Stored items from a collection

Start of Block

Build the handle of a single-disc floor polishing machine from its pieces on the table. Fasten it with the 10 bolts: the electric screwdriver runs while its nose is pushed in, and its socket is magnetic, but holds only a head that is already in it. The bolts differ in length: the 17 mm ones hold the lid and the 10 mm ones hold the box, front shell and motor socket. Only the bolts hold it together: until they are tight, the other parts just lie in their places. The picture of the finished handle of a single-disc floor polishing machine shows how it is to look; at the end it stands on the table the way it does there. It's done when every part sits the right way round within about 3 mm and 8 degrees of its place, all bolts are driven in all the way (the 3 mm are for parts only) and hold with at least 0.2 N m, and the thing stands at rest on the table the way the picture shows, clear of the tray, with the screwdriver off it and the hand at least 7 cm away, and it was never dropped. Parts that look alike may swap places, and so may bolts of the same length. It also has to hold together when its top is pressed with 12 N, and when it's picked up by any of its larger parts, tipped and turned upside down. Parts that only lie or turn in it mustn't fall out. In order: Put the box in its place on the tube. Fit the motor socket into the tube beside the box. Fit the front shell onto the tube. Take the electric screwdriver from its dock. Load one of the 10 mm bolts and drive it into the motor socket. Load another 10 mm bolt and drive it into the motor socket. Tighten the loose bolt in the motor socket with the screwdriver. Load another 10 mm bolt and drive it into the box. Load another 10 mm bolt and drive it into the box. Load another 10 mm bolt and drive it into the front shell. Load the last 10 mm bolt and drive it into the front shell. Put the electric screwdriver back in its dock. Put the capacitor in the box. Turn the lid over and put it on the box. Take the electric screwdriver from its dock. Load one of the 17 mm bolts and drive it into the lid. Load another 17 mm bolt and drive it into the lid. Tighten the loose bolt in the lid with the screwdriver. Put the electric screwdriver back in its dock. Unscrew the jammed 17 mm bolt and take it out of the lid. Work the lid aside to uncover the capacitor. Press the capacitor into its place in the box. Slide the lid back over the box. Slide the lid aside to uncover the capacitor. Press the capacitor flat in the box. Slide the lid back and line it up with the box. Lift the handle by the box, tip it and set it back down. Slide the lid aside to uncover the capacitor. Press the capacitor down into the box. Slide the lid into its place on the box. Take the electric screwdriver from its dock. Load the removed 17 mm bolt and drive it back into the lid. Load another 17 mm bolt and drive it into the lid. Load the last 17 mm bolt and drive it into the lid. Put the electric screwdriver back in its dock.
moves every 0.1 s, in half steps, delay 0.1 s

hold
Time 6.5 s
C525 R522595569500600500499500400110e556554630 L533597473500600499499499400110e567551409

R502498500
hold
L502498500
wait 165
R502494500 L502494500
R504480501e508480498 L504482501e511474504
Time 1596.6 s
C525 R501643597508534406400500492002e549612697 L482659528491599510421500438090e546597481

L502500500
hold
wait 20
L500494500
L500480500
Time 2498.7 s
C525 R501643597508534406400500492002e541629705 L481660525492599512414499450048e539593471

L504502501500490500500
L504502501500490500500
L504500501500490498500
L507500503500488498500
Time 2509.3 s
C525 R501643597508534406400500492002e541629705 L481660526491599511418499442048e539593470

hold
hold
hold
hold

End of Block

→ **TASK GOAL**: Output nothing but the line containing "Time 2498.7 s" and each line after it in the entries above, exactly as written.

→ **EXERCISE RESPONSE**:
Time 2498.7 s
C525 R501643597508534406400500492002e541629705 L481660525492599512414499450048e539593471

L504502501500490500500
L504502501500490500500
L504500501500490498500
L507500503500488498500
Time 2509.3 s
C525 R501643597508534406400500492002e541629705 L481660526491599511418499442048e539593470

hold
hold
hold
hold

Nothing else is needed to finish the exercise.